Antibodies, including antibodies to the RNA binding protein heterogeneous nuclear ribonucleoprotein A1, have been shown to contribute to the pathogenesis of multiple sclerosis, thus it is important to assess their biological activity using animal models of disease. Near-infrared optical imaging of fluorescently labeled antibodies and matrix metalloproteinase activity were measured and quantified in an animal model of multiple sclerosis, experimental autoimmune encephalomyelitis. We successfully labeled, imaged and quantified the fluorescence signal of antibodies that localized to the central nervous system of mice with experimental autoimmune encephalomyelitis. Fluorescently labeled anti-heterogeneous nuclear ribonucleoprotein A1 antibodies persisted in the central nervous system of mice with experimental autoimmune encephalomyelitis, colocalized with matrix metalloproteinase activity, correlated with clinical disease and shifted rostrally within the spinal cord, consistent with experimental autoimmune encephalomyelitis being an ascending paralysis. The fluorescent antibody signal also colocalized with matrix metalloproteinase activity in brain. Previous imaging studies in experimental autoimmune encephalomyelitis analyzed inflammatory markers such as cellular immune responses, dendritic cell activity, blood brain barrier integrity and myelination, but none assessed fluorescently labeled antibodies within the central nervous system. This data suggests a strong association between autoantibody localization and disease. This system can be used to detect other antibodies that might contribute to the pathogenesis of autoimmune diseases of the central nervous system including multiple sclerosis.

Introduction

Multiple Sclerosis (MS) is the most common autoimmune disease of the central nervous system (CNS) in humans, affecting approximately three million people world-wide [1]. The pathogenesis of MS is complex, but data support the contribution of pathogenic T-cells, B-cells, macrophages and antibodies to demyelination and neurodegeneration (neuronal and axonal damage) in the CNS [1]. In early forms of MS, Th1 and Th17 CD4+ lymphocyte responses predominate and T-cells and B-cells correlate with demyelination and neuronal injury [2, 3]. With progression, the inflammatory response is diffuse (involving CNS parenchyma and meninges) and IgG-positive plasma cells predominate [2], implicating the humoral immune response in the pathogenesis of progressive MS. In support of this hypothesis are studies showing an association between antibody responses to non-myelin targets including neurofilament, neurofascin, and KIR4 [4, 5], in addition to our own data demonstrating a relationship between heterogeneous nuclear ribonucleoprotein A1 (hnRNP A1) antibodies and neurodegeneration [1, 68].

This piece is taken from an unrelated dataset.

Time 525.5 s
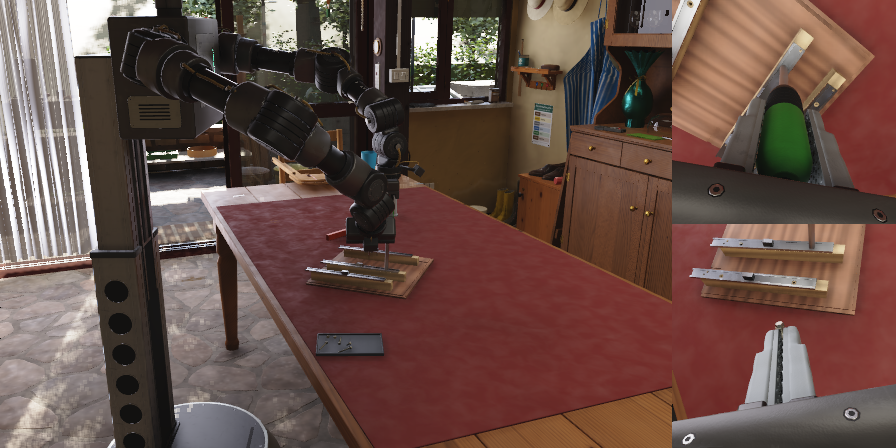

Experimental autoimmune encephalitis (EAE) is an animal model of MS, which is an important tool used to study the contribution of inflammation (including B-cells, antibodies, macrophages and Th1/Th17 T-cell responses) to CNS demyelination and neurodegeneration [6, 9]. In addition to immunologic and anatomic studies of EAE, a number of studies have used near infrared (nearIR) fluorescent (NIRF) optical imaging of inflammatory targets to examine the role of inflammation in the CNS. These studies include markers of T-cells [10], vascular permeability [11], blood brain barrier integrity [11, 12], matrix metalloproteinases (MMPs) [11, 12], leukocyte migration into the CNS [11, 12], dendritic cells [13], neurogenesis [14], myelination [15], and astrocyte activation [16]. Considering data supporting the contribution of immunoglobulins in the pathogenesis of MS as well as their removal improving outcomes in some MS patients [17], models that examine the role of antibodies in autoimmune disease of the CNS are important, yet none of these studies analyzed fluorescently labeled antibodies. In this study, we used a novel ex vivo fluorescent imaging approach to examine the macroscopic localization of anti-hnRNP A1 antibodies in EAE.

Materials and methods

Fluorescent agents and antibodies

Monoclonal antibodies (Mab) to hnRNP A1 (clone 9H10, Sigma-Aldrich, St. Louis, MO) or an isotype control IgG2b (Millipore MABF1079Z) buffer exchanged with PBS were conjugated with 10 mM XenoLight CF 680 dye with a degree of labeling (DOL) of approximately 4 (Perkin Elmer, Waltham, MA). 20 μg of these conjugates (‘A1_Mab_680’ or ‘control_IgG_680’) were injected into each mouse. 100 μL of a fluorescent imaging agent MMP750 Fast (‘MMP_750’) (Perkin Elmer, Waltham, MA), a matrix metalloproteinase activatable agent that recognizes MMPs 2, 3, 7, 9, 12 and 13 was used to examine MMP activity ex vivo [18].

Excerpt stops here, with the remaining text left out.